His human shape dissolved like mist. Fur rippled across him. His spine lengthened. His eyes glowed with a deep, ancient gold. He stood tall, an anthropomorphed cat from a distant world, a descendant of earthly felines carried across the stars by a species long forgotten.

He raised his hands. Light poured from them, soft and silver. The flood bent around him. The cats rose from the water, lifted by a shimmering arc of magic, and landed safely on the cobblestones. The storm raged, but it could not touch him.

When the river finally retreated, the whole town had seen him.

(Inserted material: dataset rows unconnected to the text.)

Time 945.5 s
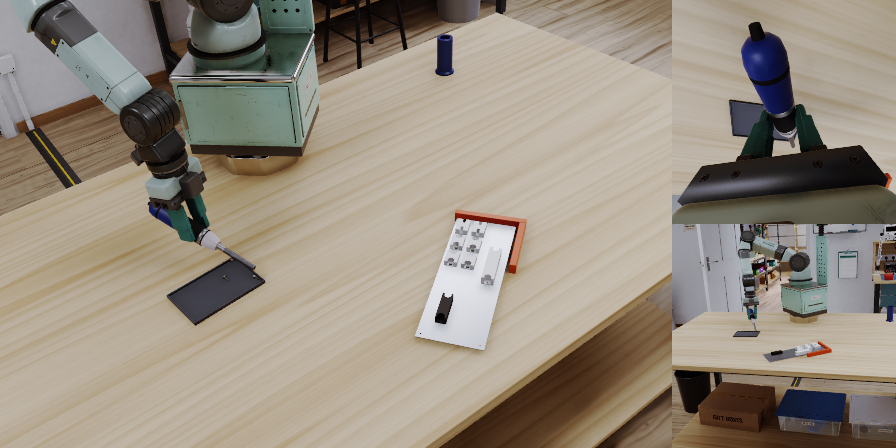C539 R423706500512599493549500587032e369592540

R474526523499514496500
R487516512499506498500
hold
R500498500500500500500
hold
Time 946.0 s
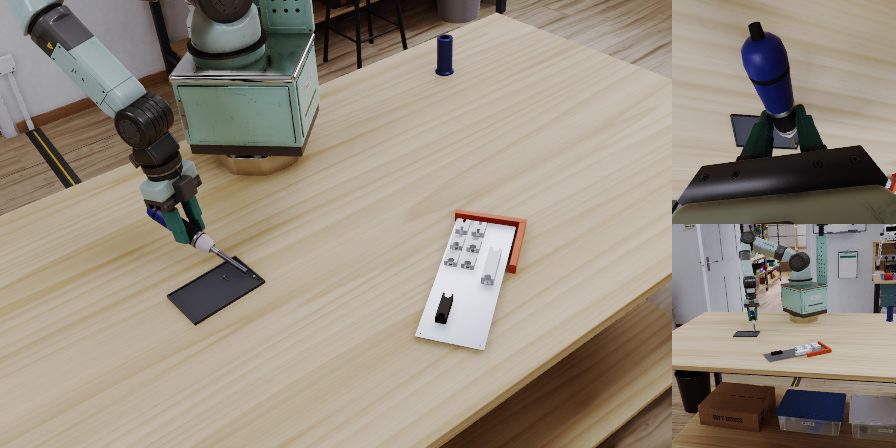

Bridgecross held a meeting the next evening. They invited Tom, who arrived as his true self, tall and furred and dignified. He explained his world, his people, and the long belief that their ancestors had once walked Earth. He performed a small spell, gentle as moonlight, and the room filled with warmth and calm.

The townsfolk cheered.

They voted unanimously to make him an official member of the community, with the understanding that he might wear his human disguise when strangers visited. Bridgecross was loyalist, not foolish. Some outsiders lacked the good sense to mind their own business.

Tom accepted with a bow and a soft purr.

He became the Assistant Magical Vet of Bridgecross, healer of cats, advisor on peculiar ailments, and quiet guardian of the riverbanks. He lived at the inn, ate at the pub, took supper at the diner, and wandered the lanes at dusk with a contented stride.

And Bridgecross, which had always been a polite cluster of streets, became something a little more magical, a little more curious, and far more complete.